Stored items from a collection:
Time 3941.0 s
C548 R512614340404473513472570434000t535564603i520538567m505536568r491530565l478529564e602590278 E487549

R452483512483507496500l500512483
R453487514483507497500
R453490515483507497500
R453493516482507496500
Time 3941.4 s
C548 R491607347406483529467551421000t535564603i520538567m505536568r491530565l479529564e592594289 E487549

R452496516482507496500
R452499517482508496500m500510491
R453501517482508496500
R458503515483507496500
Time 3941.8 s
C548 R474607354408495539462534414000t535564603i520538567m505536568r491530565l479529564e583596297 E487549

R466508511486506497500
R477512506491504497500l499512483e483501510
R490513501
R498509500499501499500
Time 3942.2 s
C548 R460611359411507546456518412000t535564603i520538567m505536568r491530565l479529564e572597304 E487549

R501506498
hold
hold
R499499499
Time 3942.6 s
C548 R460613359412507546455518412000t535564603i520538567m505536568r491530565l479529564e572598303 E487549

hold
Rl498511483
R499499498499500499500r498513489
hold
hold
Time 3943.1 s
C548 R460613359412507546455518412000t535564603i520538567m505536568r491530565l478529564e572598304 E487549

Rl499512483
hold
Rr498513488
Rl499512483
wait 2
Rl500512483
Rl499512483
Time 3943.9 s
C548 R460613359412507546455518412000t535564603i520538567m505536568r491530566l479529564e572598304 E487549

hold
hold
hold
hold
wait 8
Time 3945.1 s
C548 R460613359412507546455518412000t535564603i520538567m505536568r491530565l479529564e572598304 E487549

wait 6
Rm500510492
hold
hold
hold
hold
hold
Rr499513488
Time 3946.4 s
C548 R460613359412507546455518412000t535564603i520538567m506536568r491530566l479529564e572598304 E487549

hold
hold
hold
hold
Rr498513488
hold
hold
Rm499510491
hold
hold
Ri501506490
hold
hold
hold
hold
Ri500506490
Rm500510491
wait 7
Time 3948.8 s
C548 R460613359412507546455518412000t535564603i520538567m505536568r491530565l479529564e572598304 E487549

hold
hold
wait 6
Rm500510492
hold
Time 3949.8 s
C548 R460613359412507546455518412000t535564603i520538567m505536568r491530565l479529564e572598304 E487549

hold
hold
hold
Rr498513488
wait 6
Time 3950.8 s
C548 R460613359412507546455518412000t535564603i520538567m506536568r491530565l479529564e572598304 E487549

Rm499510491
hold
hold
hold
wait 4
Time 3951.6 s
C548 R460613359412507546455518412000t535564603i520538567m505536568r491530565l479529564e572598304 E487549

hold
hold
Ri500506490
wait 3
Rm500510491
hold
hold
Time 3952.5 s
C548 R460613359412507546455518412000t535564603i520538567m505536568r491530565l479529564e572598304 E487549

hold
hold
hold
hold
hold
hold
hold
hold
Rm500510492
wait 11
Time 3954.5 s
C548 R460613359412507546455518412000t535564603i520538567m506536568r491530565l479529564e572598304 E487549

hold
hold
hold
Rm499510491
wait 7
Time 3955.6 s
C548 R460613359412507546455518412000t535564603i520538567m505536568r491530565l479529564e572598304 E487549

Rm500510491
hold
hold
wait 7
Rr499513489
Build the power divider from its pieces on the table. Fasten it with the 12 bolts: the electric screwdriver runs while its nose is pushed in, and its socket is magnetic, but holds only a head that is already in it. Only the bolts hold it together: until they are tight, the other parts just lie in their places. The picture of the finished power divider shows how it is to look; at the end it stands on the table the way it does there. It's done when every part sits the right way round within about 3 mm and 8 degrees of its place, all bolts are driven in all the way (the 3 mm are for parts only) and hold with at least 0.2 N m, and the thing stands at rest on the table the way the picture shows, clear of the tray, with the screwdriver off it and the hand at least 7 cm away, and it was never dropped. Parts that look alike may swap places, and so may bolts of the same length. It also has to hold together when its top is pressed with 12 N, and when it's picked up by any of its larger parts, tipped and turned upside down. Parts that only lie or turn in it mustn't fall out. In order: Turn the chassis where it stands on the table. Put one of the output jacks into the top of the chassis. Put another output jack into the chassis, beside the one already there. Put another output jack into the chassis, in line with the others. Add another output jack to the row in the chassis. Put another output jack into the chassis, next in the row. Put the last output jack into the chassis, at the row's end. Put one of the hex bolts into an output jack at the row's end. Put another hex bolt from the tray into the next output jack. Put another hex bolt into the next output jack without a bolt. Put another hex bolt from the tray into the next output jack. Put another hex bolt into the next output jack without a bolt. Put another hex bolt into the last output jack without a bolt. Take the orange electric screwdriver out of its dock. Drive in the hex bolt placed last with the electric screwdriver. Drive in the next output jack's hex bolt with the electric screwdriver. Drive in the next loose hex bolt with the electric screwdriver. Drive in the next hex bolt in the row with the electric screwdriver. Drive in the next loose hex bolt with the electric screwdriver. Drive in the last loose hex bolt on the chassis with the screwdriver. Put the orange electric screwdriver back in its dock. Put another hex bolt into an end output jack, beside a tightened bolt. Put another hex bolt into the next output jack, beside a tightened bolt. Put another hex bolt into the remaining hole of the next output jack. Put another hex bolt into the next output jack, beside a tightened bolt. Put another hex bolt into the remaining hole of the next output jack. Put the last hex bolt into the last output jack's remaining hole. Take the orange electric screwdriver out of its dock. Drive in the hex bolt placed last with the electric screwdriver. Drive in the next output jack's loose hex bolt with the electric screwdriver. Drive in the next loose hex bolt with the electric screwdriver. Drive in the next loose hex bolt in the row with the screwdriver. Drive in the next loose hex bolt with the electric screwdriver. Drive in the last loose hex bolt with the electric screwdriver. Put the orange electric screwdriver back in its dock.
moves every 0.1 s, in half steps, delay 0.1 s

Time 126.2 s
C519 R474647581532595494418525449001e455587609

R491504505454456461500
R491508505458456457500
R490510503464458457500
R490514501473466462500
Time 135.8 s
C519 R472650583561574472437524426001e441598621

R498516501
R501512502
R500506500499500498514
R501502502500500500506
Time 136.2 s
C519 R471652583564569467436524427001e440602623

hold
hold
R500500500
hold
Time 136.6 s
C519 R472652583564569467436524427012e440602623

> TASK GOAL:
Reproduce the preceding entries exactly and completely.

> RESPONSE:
Time 3941.0 s
C548 R512614340404473513472570434000t535564603i520538567m505536568r491530565l478529564e602590278 E487549

R452483512483507496500l500512483
R453487514483507497500
R453490515483507497500
R453493516482507496500
Time 3941.4 s
C548 R491607347406483529467551421000t535564603i520538567m505536568r491530565l479529564e592594289 E487549

R452496516482507496500
R452499517482508496500m500510491
R453501517482508496500
R458503515483507496500
Time 3941.8 s
C548 R474607354408495539462534414000t535564603i520538567m505536568r491530565l479529564e583596297 E487549

R466508511486506497500
R477512506491504497500l499512483e483501510
R490513501
R498509500499501499500
Time 3942.2 s
C548 R460611359411507546456518412000t535564603i520538567m505536568r491530565l479529564e572597304 E487549

R501506498
hold
hold
R499499499
Time 3942.6 s
C548 R460613359412507546455518412000t535564603i520538567m505536568r491530565l479529564e572598303 E487549

hold
Rl498511483
R499499498499500499500r498513489
hold
hold
Time 3943.1 s
C548 R460613359412507546455518412000t535564603i520538567m505536568r491530565l478529564e572598304 E487549

Rl499512483
hold
Rr498513488
Rl499512483
wait 2
Rl500512483
Rl499512483
Time 3943.9 s
C548 R460613359412507546455518412000t535564603i520538567m505536568r491530566l479529564e572598304 E487549

hold
hold
hold
hold
wait 8
Time 3945.1 s
C548 R460613359412507546455518412000t535564603i520538567m505536568r491530565l479529564e572598304 E487549

wait 6
Rm500510492
hold
hold
hold
hold
hold
Rr499513488
Time 3946.4 s
C548 R460613359412507546455518412000t535564603i520538567m506536568r491530566l479529564e572598304 E487549

hold
hold
hold
hold
Rr498513488
hold
hold
Rm499510491
hold
hold
Ri501506490
hold
hold
hold
hold
Ri500506490
Rm500510491
wait 7
Time 3948.8 s
C548 R460613359412507546455518412000t535564603i520538567m505536568r491530565l479529564e572598304 E487549

hold
hold
wait 6
Rm500510492
hold
Time 3949.8 s
C548 R460613359412507546455518412000t535564603i520538567m505536568r491530565l479529564e572598304 E487549

hold
hold
hold
Rr498513488
wait 6
Time 3950.8 s
C548 R460613359412507546455518412000t535564603i520538567m506536568r491530565l479529564e572598304 E487549

Rm499510491
hold
hold
hold
wait 4
Time 3951.6 s
C548 R460613359412507546455518412000t535564603i520538567m505536568r491530565l479529564e572598304 E487549

hold
hold
Ri500506490
wait 3
Rm500510491
hold
hold
Time 3952.5 s
C548 R460613359412507546455518412000t535564603i520538567m505536568r491530565l479529564e572598304 E487549

hold
hold
hold
hold
hold
hold
hold
hold
Rm500510492
wait 11
Time 3954.5 s
C548 R460613359412507546455518412000t535564603i520538567m506536568r491530565l479529564e572598304 E487549

hold
hold
hold
Rm499510491
wait 7
Time 3955.6 s
C548 R460613359412507546455518412000t535564603i520538567m505536568r491530565l479529564e572598304 E487549

Rm500510491
hold
hold
wait 7
Rr499513489
Build the power divider from its pieces on the table. Fasten it with the 12 bolts: the electric screwdriver runs while its nose is pushed in, and its socket is magnetic, but holds only a head that is already in it. Only the bolts hold it together: until they are tight, the other parts just lie in their places. The picture of the finished power divider shows how it is to look; at the end it stands on the table the way it does there. It's done when every part sits the right way round within about 3 mm and 8 degrees of its place, all bolts are driven in all the way (the 3 mm are for parts only) and hold with at least 0.2 N m, and the thing stands at rest on the table the way the picture shows, clear of the tray, with the screwdriver off it and the hand at least 7 cm away, and it was never dropped. Parts that look alike may swap places, and so may bolts of the same length. It also has to hold together when its top is pressed with 12 N, and when it's picked up by any of its larger parts, tipped and turned upside down. Parts that only lie or turn in it mustn't fall out. In order: Turn the chassis where it stands on the table. Put one of the output jacks into the top of the chassis. Put another output jack into the chassis, beside the one already there. Put another output jack into the chassis, in line with the others. Add another output jack to the row in the chassis. Put another output jack into the chassis, next in the row. Put the last output jack into the chassis, at the row's end. Put one of the hex bolts into an output jack at the row's end. Put another hex bolt from the tray into the next output jack. Put another hex bolt into the next output jack without a bolt. Put another hex bolt from the tray into the next output jack. Put another hex bolt into the next output jack without a bolt. Put another hex bolt into the last output jack without a bolt. Take the orange electric screwdriver out of its dock. Drive in the hex bolt placed last with the electric screwdriver. Drive in the next output jack's hex bolt with the electric screwdriver. Drive in the next loose hex bolt with the electric screwdriver. Drive in the next hex bolt in the row with the electric screwdriver. Drive in the next loose hex bolt with the electric screwdriver. Drive in the last loose hex bolt on the chassis with the screwdriver. Put the orange electric screwdriver back in its dock. Put another hex bolt into an end output jack, beside a tightened bolt. Put another hex bolt into the next output jack, beside a tightened bolt. Put another hex bolt into the remaining hole of the next output jack. Put another hex bolt into the next output jack, beside a tightened bolt. Put another hex bolt into the remaining hole of the next output jack. Put the last hex bolt into the last output jack's remaining hole. Take the orange electric screwdriver out of its dock. Drive in the hex bolt placed last with the electric screwdriver. Drive in the next output jack's loose hex bolt with the electric screwdriver. Drive in the next loose hex bolt with the electric screwdriver. Drive in the next loose hex bolt in the row with the screwdriver. Drive in the next loose hex bolt with the electric screwdriver. Drive in the last loose hex bolt with the electric screwdriver. Put the orange electric screwdriver back in its dock.
moves every 0.1 s, in half steps, delay 0.1 s

Time 126.2 s
C519 R474647581532595494418525449001e455587609

R491504505454456461500
R491508505458456457500
R490510503464458457500
R490514501473466462500
Time 135.8 s
C519 R472650583561574472437524426001e441598621

R498516501
R501512502
R500506500499500498514
R501502502500500500506
Time 136.2 s
C519 R471652583564569467436524427001e440602623

hold
hold
R500500500
hold
Time 136.6 s
C519 R472652583564569467436524427012e440602623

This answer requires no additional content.